Measure 4: Annual RF environment audit. Perform a spectrum analysis of your venue annually. Document all signal sources, frequencies, and power levels. Compare to the previous year’s audit to identify new signal sources. Investigate any new signal that is not associated with a known venue device. Unknown RF signals are a security concern regardless of whether they are causing observable interference.

Frequently Asked Questions

Can I completely eliminate external device interference?

No. Electromagnetic interference is a physical reality of operating electronic devices in proximity. You can reduce it to levels where it causes no observable effects, but you cannot eliminate it entirely because every electronic device radiates some electromagnetic energy. The goal is to reduce the induced signal strength below the threshold where the machine’s electronics respond to it. The measures described in this article typically reduce interference effects to this sub-threshold level for most venues.
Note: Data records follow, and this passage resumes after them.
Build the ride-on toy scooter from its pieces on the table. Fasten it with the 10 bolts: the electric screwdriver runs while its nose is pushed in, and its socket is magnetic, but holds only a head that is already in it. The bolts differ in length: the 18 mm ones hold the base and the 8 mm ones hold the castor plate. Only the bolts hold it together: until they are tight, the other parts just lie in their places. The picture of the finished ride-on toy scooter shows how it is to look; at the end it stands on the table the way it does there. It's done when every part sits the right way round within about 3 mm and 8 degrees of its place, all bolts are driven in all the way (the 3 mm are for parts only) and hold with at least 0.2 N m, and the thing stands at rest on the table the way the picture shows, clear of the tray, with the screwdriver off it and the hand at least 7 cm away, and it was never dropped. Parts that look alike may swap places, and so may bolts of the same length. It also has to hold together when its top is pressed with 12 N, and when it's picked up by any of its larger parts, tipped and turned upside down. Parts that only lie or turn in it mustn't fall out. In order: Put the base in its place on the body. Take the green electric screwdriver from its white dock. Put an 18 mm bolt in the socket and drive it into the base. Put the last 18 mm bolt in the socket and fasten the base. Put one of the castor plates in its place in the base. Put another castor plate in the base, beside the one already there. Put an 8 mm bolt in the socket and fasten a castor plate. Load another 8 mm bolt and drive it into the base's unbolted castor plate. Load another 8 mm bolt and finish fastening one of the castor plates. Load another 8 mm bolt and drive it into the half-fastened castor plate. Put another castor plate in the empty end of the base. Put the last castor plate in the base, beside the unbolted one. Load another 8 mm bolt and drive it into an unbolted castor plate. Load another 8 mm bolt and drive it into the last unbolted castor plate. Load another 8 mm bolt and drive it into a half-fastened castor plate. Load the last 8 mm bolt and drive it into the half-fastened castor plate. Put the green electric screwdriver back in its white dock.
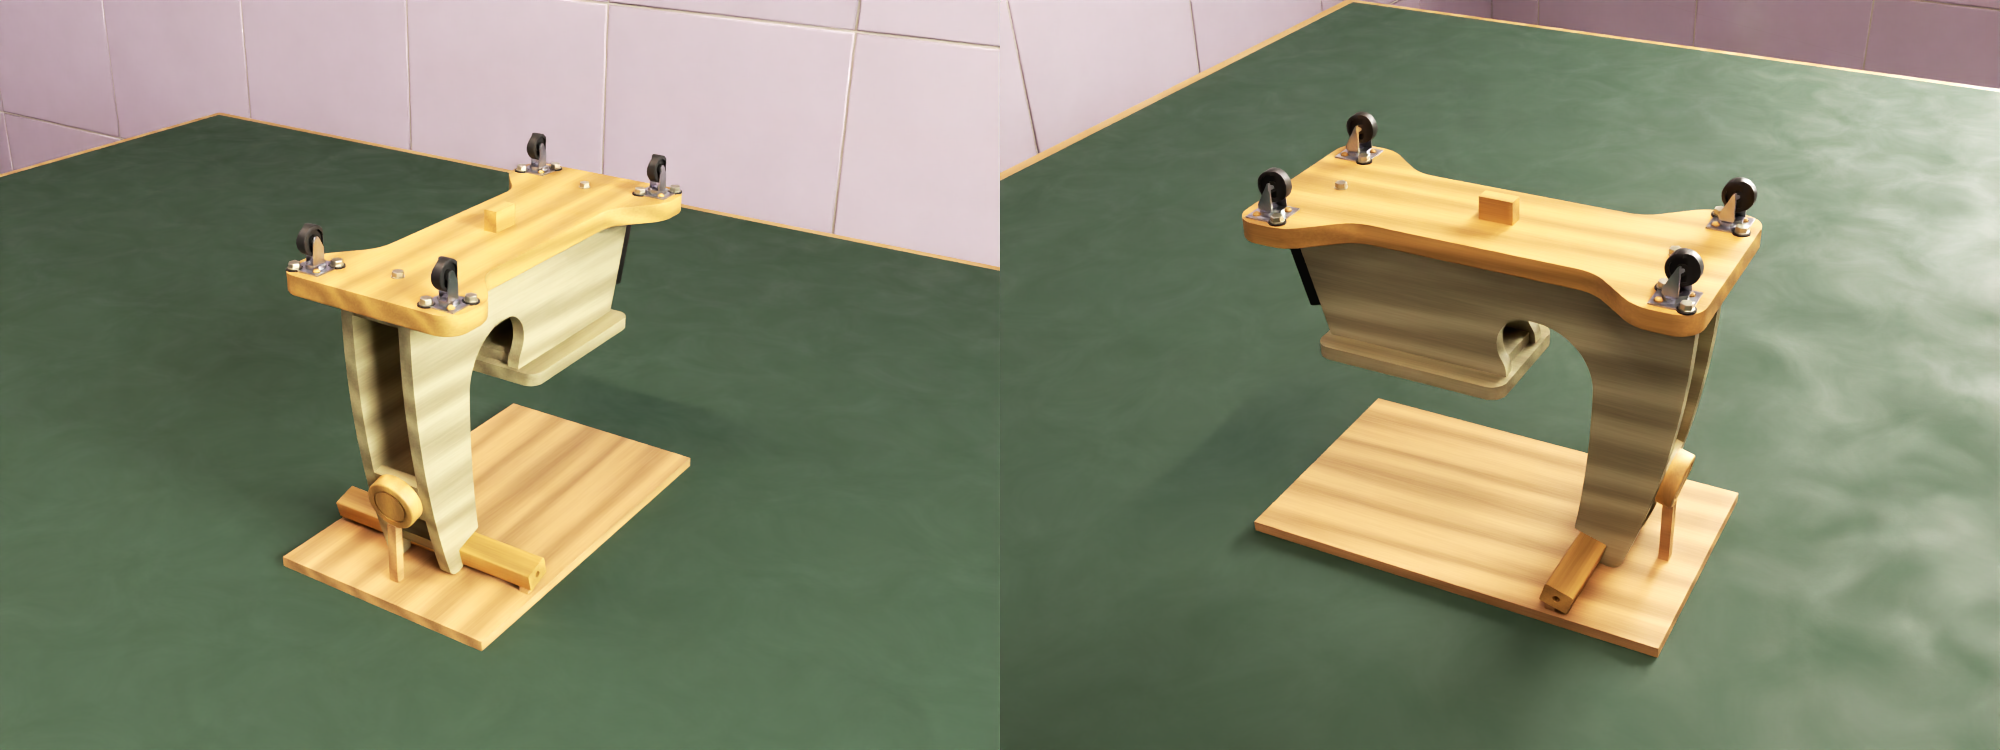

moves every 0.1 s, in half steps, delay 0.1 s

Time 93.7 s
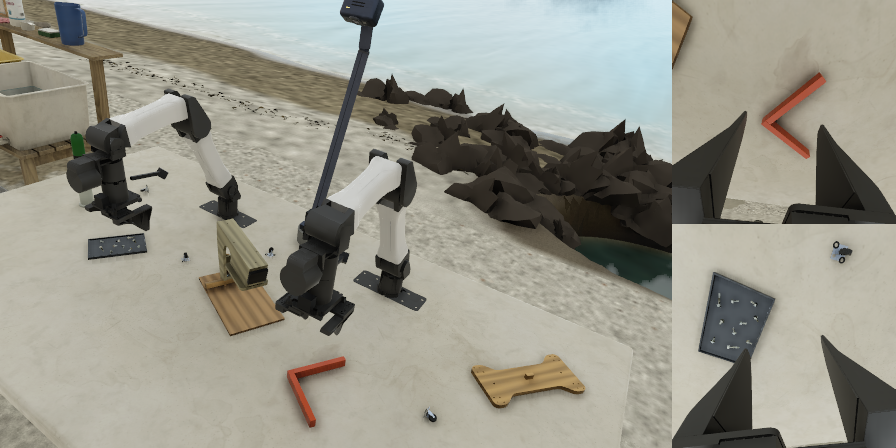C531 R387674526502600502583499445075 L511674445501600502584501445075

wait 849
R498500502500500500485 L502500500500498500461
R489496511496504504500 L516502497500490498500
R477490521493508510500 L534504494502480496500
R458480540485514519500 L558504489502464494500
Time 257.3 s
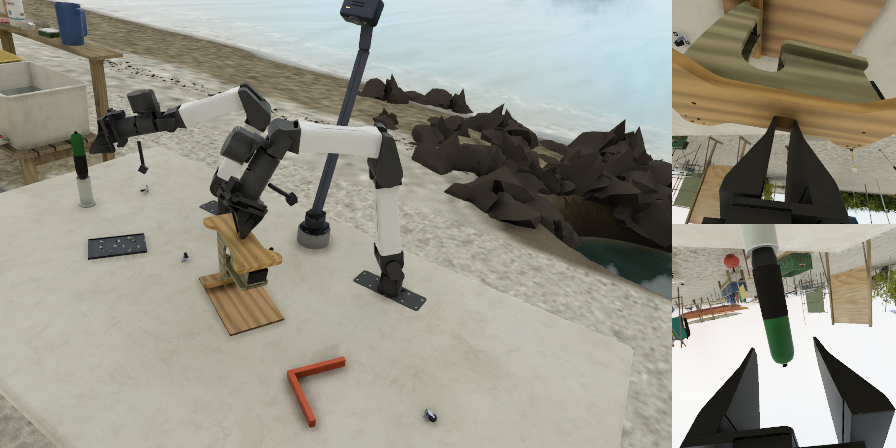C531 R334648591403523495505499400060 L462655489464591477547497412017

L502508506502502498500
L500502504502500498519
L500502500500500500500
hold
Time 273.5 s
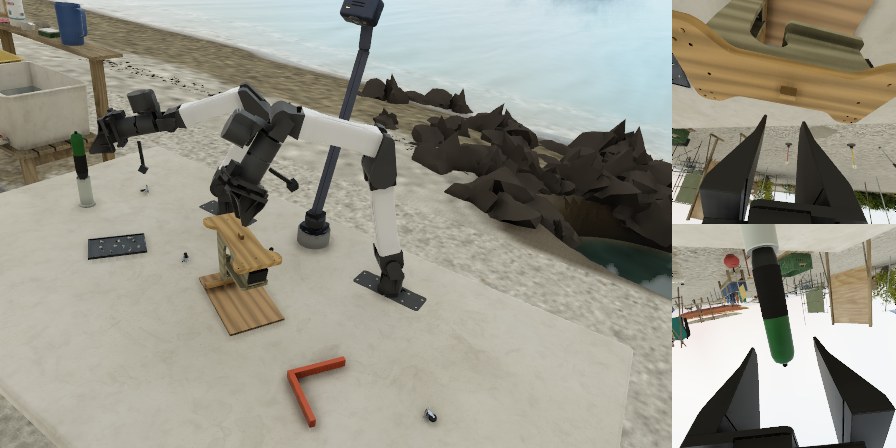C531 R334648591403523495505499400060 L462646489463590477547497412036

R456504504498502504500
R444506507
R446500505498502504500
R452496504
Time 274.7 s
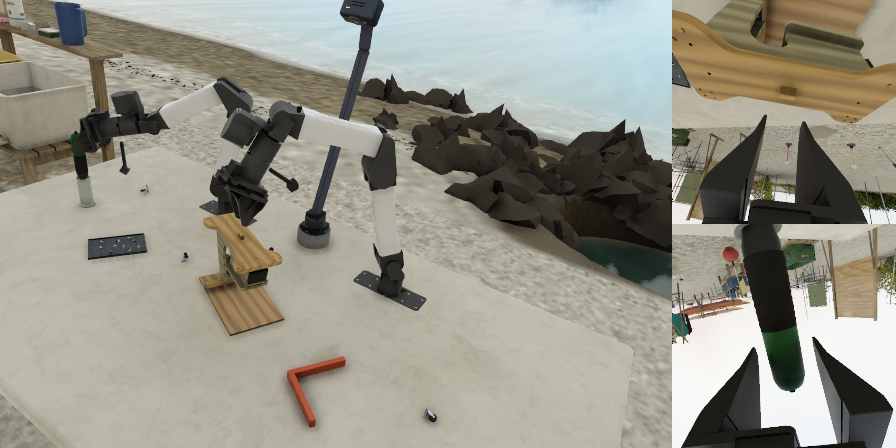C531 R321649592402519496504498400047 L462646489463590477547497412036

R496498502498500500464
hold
Could external device interference be covering up a deliberate attack?

Yes. An attacker can deliberately time their attack to coincide with common interference sources — keying their transmitter at the same moment a nearby phone connects to WiFi, for example — to make the attack appear to be innocent interference. If you observe credit or payout anomalies that consistently occur around the same time as ambient interference events, the correlation may be deliberate rather than coincidental. Investigate thoroughly.

Should I be concerned about players bringing specialty interference devices?

Yes. While most external device interference is unintentional, deliberate interference using modified phones or small transmitters is possible. A phone running modified firmware can be used to generate specific interference waveforms rather than just normal cellular/WiFi emissions. If a specific player’s behavior correlates with machine interference and the interference involves more than minor display artifacts (credit changes, payout changes, game state changes), investigate that player specifically.

A Managed Environment Is a Protected Environment

Your venue’s electromagnetic environment affects machine performance whether you manage it or not. An unmanaged environment produces random interference that you attribute to “machine glitches” and never properly diagnose. A managed environment reduces interference to a level where machines operate reliably and, equally importantly, where genuine attack signals stand out against a quieter background. Machine spacing, signal source separation, phone placement management, and annual RF audits — these are straightforward measures that improve machine reliability and security simultaneously. Manage your electromagnetic environment. Your machines will perform better, and your security devices will detect threats more reliably against a cleaner signal background.